How do I detect a transition end without a JavaScript library?
Asked Answered
G

3

15

I'd like to delete an object after it's done animating with a CSS transition, but I'm not able to use a JavaScript library.

How do I detect when the animation is done? Do I use a callback or custom event somehow?

Gmt answered 11/1, 2012 at 5:32 Comment(0)
B
19
element.addEventListener('transitionend', function(event) {
    alert("CSS Property completed: " + event.propertyName);
}, false );

For now, the exact event name has not been standardized. Here's a quote from MDN:

There is a single event that is fired when transitions complete.
In all standard-compliant browser, the event is transitionend,
in WebKit it is webkitTransitionEnd.

Here's the fiddle for Webkit: http://jsfiddle.net/bNgWY/

Bellaude answered 11/1, 2012 at 5:34 Comment(3)
How do I assign this to a particular transition, like opacity?Gmt
@Wraith - You cannot assign it to a particular transition. Rather, you listen to the event firing on the element. You can then get the information you are looking for from the event object. See my update.Bellaude
@Wraith: Look for "Detecting the completion of a transition" on the page Joseph linked to. propertyName: A string indicating the name of the CSS property whose transition completed. elapsedTime: A float indicating the number of seconds the transition had been running at the time the event fired.
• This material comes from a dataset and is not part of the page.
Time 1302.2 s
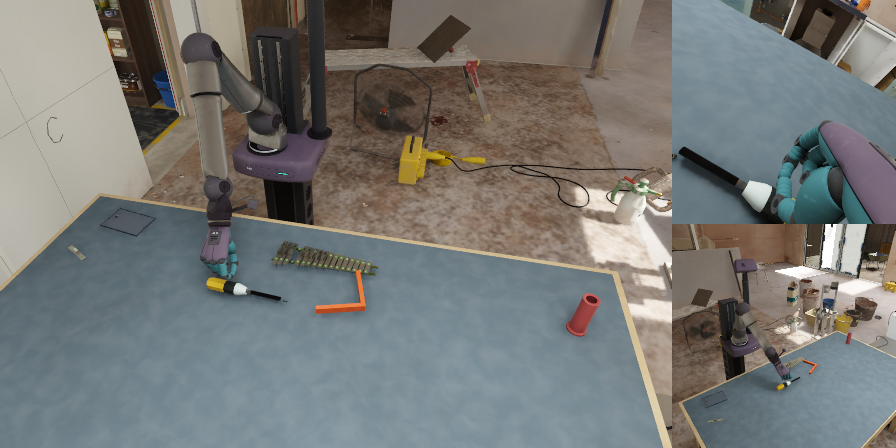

This value isn't affected by the value of transition-delay .Policewoman
A
4

As I'm currently doing the exact same thing I'll share a useful, cross-browser implementation from a Marakana tutorial.
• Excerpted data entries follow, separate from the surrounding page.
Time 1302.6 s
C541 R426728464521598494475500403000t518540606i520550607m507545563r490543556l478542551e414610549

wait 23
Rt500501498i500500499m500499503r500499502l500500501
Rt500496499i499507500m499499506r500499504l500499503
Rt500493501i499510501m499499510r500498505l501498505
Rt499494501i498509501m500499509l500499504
   // First, we store the names of the event according to the browsers
            
   var navigatorsProperties=['transitionend','OTransitionEnd','webkitTransitionEnd'];

            //For each of them...
            for (var i in navigatorsProperties) {
                //We attach it to our overlay div
                el.addEventListener(navigatorsProperties[i],function()
                {
                    // Here's the code we want to fire at transition End
                      console.log('transition end');

                },false);
            }

It's to be noted that IE10 supports transitions with transitionend (see MSDN).
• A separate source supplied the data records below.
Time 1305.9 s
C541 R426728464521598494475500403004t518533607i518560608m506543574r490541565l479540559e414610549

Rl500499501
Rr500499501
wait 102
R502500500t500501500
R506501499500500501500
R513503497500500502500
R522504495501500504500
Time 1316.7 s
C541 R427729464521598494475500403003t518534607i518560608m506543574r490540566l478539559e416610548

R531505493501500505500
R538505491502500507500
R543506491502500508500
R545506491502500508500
IE9 and below do not support transitions (see caniuse.com ) so you won't be able to attach any eventListener to a transition end ( so don't try msTransitionend or whatever for those browsers).

EDIT: While reading Modernizr documentation on Github I stumbled on their cross-browser polyfills page. Among many other useful links I found this small but extremely good transitionend script.

Mind that the examples in the Github README.md use jQuery but the library indeed requires no libraries and no dependencies as it's written in vanilla javascript.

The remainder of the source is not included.